John Grant, partner, MIDAS Aviation
“Sustainability and operational efficiency are going to be the key themes for 2023 and beyond. Airlines, airports, and everyone in the travel ecosystem are focused on sustainable aviation and throughout the year, we should expect to see groundbreaking initiatives around alternate power solutions, intermodal connectivity and even perhaps commercial EVOL services being launched to airports.
“Sustainability has to be achieved at a commercially effective price; airlines, airport customers, and suppliers will not be able to absorb increased costs as part of such initiatives and airports will in parallel need to seek even more efficiencies in their operation. Areas of future business efficiency include increased use of biometric data, increased operational automation, and potentially even robotic operations in some larger airports.
“Perhaps the greatest challenge will be attracting new resources to the industry and airports. The pandemic created a massive hole of lost experience in an industry where its greatest asset – the people – had become devalued. In 2023, airports should start rebuilding the attractiveness of careers in aviation and the diversity of skills and knowledge required. It may mean that some costs increase, but ultimately filling those resource gaps will safeguard airports and their futures for years to come.”

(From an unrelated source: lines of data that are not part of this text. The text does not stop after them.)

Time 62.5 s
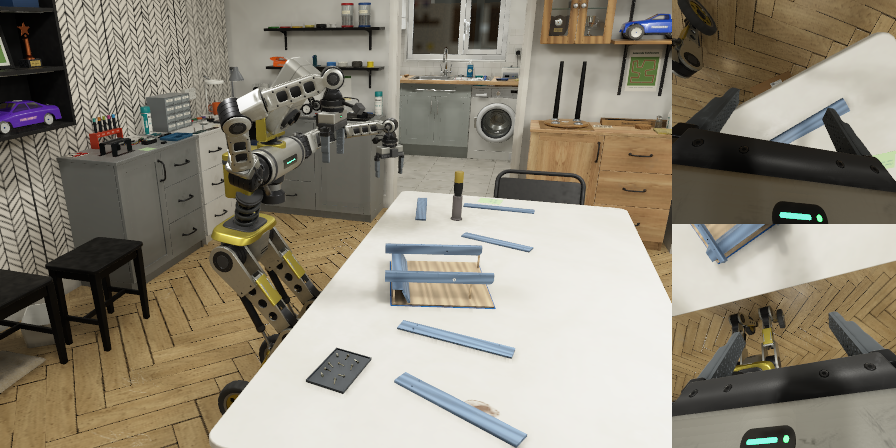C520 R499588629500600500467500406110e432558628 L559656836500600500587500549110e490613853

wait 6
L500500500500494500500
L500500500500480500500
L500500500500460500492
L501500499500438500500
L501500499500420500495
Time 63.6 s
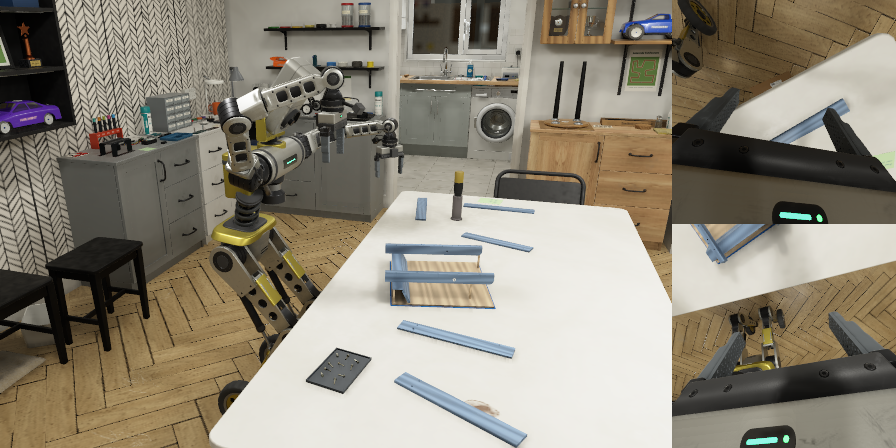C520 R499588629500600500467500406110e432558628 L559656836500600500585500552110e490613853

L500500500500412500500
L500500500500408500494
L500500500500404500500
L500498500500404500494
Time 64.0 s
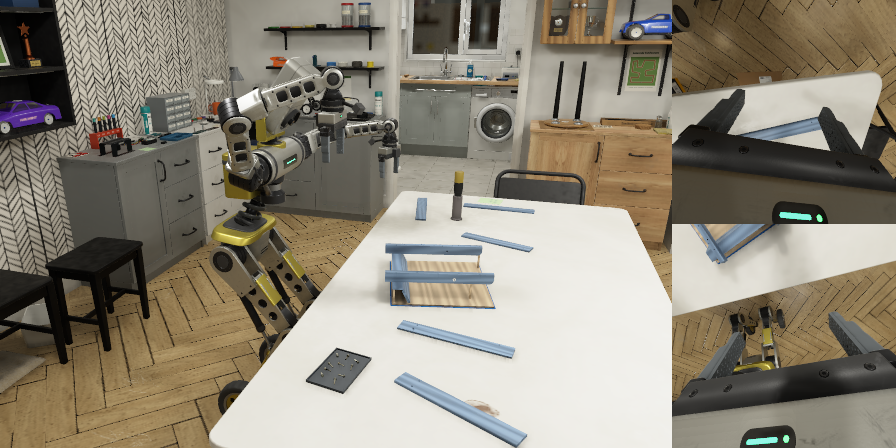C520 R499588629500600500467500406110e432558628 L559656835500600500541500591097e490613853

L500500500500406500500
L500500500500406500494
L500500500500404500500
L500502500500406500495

Randel Darby, CEO and founder, Airportr
“Great strides are being made across the industry to help meet the ambitious target of net-zero by 2050, including some excellent initiatives like British Airways’ use of recycled cooking oil fuel to cut jet emissions.

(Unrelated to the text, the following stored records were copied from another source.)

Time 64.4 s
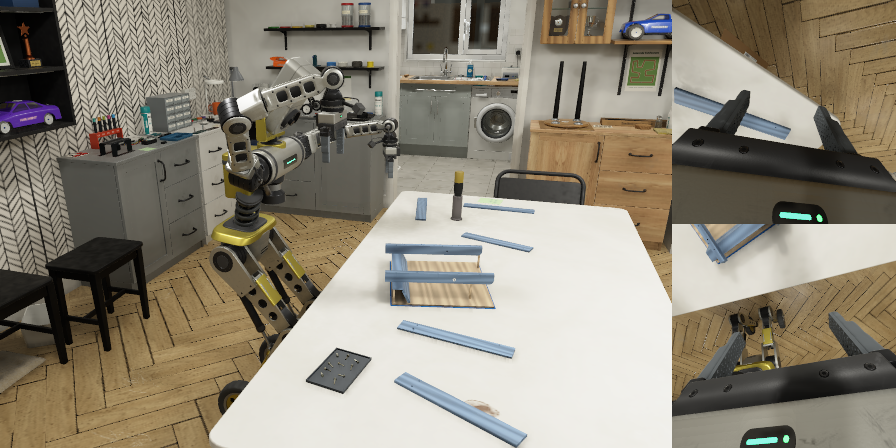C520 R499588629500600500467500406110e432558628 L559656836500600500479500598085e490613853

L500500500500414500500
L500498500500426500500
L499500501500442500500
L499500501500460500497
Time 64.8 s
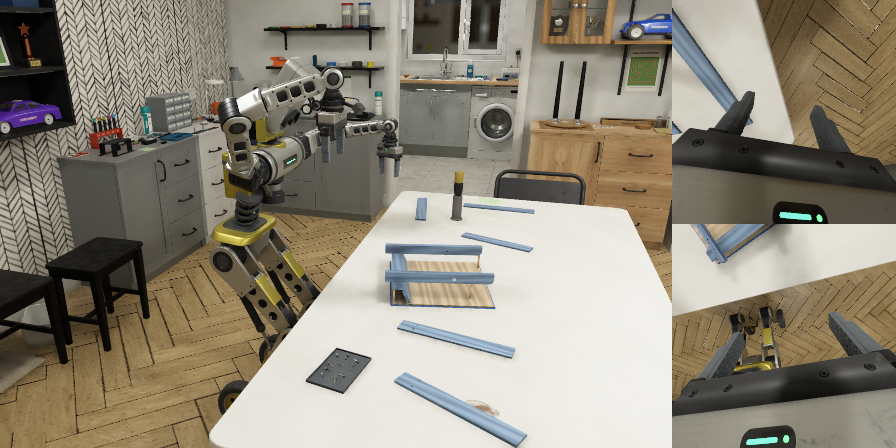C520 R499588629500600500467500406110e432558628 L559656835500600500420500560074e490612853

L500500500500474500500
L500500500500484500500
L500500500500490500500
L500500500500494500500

“In fact, data on investment trends by Lufthansa Group’s Innovation Labs highlighted VC investment in travel and mobility tech as some of the big winner categories post-pandemic, with traditional ground transportation categories, like ride-hailing, taking a hit. However, there are wider processes and operations on the ground which can all be made more sustainable but are often overlooked.
“One of the industry’s most stringent, tangible and immediate targets is to change the way people get to the airport, by encouraging the use of public transport. The concept of intermodal, fully connected travel, where passengers combine multiple forms of transport to get to where they’re going, is not a new concept – but it is one that the industry needs to encourage as much as possible.”

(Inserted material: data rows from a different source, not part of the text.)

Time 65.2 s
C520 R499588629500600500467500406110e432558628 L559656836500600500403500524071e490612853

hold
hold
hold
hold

Sherry Stein, Americas head of technology, SITA
“The air transport industry is at a post-pandemic crossroads, facing challenges from all sides. While domestic and international travel recovery accelerates globally, airports and airlines are scrambling to provide the seamless travel experience passengers expect, often with slashed workforces and squeezed budgets. A major trend to help navigate the changing aviation and airport landscape in 2023 is that of digital identity.
“Younger generations of travellers demand a more integrated digital journey, and the industry will be forced to respond. Constantly utilising technologies, these travellers will accelerate the digital way of life. Many are frequent travellers who are ‘self-service first’, and they embrace biometrics and digital passes to benefit from travel efficiency and convenience and enhance their overall travel experience.
“Digital identities, border crossings, and mobile platforms offer ample opportunities for younger digital native travellers who are familiar with using their mobile phone as a remote control for travel; market share will increase as digital natives become a more significant proportion of the passenger demographic, creating a seismic shift towards ‘digital first.’
“The combination of digital identities with a self-service technology infrastructure provides a seamless, touchless, and personalised travel experience while allowing travellers to remain firmly in control of their data.”